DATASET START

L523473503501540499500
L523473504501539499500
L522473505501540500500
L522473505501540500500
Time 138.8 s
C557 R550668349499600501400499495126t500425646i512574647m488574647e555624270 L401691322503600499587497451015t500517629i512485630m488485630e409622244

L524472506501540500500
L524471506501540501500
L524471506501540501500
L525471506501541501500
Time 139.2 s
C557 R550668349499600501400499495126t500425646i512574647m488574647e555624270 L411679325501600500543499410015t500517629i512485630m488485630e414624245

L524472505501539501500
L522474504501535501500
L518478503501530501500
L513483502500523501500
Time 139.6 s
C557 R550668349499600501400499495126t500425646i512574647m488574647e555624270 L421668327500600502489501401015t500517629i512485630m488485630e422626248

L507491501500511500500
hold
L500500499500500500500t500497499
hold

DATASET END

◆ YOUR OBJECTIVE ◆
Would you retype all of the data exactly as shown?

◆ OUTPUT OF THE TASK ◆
L523473503501540499500
L523473504501539499500
L522473505501540500500
L522473505501540500500
Time 138.8 s
C557 R550668349499600501400499495126t500425646i512574647m488574647e555624270 L401691322503600499587497451015t500517629i512485630m488485630e409622244

L524472506501540500500
L524471506501540501500
L524471506501540501500
L525471506501541501500
Time 139.2 s
C557 R550668349499600501400499495126t500425646i512574647m488574647e555624270 L411679325501600500543499410015t500517629i512485630m488485630e414624245

L524472505501539501500
L522474504501535501500
L518478503501530501500
L513483502500523501500
Time 139.6 s
C557 R550668349499600501400499495126t500425646i512574647m488574647e555624270 L421668327500600502489501401015t500517629i512485630m488485630e422626248

L507491501500511500500
hold
L500500499500500500500t500497499
hold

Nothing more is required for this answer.